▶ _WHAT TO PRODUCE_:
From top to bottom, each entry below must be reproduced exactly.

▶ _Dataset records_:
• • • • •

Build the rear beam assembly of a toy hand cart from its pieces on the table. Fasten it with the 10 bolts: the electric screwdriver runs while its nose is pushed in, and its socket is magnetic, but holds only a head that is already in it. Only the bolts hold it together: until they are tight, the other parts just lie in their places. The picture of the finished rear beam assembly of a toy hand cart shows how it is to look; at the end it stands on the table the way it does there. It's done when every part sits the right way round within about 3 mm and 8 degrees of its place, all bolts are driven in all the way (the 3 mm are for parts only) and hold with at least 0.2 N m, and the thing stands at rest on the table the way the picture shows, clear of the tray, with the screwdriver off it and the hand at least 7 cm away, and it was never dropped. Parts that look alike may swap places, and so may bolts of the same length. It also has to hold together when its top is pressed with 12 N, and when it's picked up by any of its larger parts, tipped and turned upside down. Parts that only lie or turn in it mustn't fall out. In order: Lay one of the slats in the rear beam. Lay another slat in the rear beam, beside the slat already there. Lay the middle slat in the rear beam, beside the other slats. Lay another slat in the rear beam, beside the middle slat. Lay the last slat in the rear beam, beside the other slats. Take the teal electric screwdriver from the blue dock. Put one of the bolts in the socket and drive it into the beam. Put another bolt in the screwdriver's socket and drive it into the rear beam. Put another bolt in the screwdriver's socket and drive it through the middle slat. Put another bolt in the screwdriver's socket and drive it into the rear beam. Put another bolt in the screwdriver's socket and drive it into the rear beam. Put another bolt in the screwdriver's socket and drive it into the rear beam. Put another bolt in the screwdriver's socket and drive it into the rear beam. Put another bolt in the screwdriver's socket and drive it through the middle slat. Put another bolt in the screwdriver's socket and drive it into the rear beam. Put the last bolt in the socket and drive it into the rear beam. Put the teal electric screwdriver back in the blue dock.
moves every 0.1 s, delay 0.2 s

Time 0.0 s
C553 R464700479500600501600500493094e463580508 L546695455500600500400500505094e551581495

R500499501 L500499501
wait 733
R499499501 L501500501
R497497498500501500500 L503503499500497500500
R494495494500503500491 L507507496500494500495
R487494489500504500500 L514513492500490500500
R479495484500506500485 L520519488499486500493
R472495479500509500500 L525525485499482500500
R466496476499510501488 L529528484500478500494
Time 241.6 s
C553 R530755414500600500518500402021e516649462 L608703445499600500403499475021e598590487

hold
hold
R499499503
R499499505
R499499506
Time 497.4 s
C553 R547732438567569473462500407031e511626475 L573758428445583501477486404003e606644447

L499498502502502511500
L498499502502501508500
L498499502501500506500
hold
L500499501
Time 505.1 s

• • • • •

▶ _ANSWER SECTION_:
Build the rear beam assembly of a toy hand cart from its pieces on the table. Fasten it with the 10 bolts: the electric screwdriver runs while its nose is pushed in, and its socket is magnetic, but holds only a head that is already in it. Only the bolts hold it together: until they are tight, the other parts just lie in their places. The picture of the finished rear beam assembly of a toy hand cart shows how it is to look; at the end it stands on the table the way it does there. It's done when every part sits the right way round within about 3 mm and 8 degrees of its place, all bolts are driven in all the way (the 3 mm are for parts only) and hold with at least 0.2 N m, and the thing stands at rest on the table the way the picture shows, clear of the tray, with the screwdriver off it and the hand at least 7 cm away, and it was never dropped. Parts that look alike may swap places, and so may bolts of the same length. It also has to hold together when its top is pressed with 12 N, and when it's picked up by any of its larger parts, tipped and turned upside down. Parts that only lie or turn in it mustn't fall out. In order: Lay one of the slats in the rear beam. Lay another slat in the rear beam, beside the slat already there. Lay the middle slat in the rear beam, beside the other slats. Lay another slat in the rear beam, beside the middle slat. Lay the last slat in the rear beam, beside the other slats. Take the teal electric screwdriver from the blue dock. Put one of the bolts in the socket and drive it into the beam. Put another bolt in the screwdriver's socket and drive it into the rear beam. Put another bolt in the screwdriver's socket and drive it through the middle slat. Put another bolt in the screwdriver's socket and drive it into the rear beam. Put another bolt in the screwdriver's socket and drive it into the rear beam. Put another bolt in the screwdriver's socket and drive it into the rear beam. Put another bolt in the screwdriver's socket and drive it into the rear beam. Put another bolt in the screwdriver's socket and drive it through the middle slat. Put another bolt in the screwdriver's socket and drive it into the rear beam. Put the last bolt in the socket and drive it into the rear beam. Put the teal electric screwdriver back in the blue dock.
moves every 0.1 s, delay 0.2 s

Time 0.0 s
C553 R464700479500600501600500493094e463580508 L546695455500600500400500505094e551581495

R500499501 L500499501
wait 733
R499499501 L501500501
R497497498500501500500 L503503499500497500500
R494495494500503500491 L507507496500494500495
R487494489500504500500 L514513492500490500500
R479495484500506500485 L520519488499486500493
R472495479500509500500 L525525485499482500500
R466496476499510501488 L529528484500478500494
Time 241.6 s
C553 R530755414500600500518500402021e516649462 L608703445499600500403499475021e598590487

hold
hold
R499499503
R499499505
R499499506
Time 497.4 s
C553 R547732438567569473462500407031e511626475 L573758428445583501477486404003e606644447

L499498502502502511500
L498499502502501508500
L498499502501500506500
hold
L500499501
Time 505.1 s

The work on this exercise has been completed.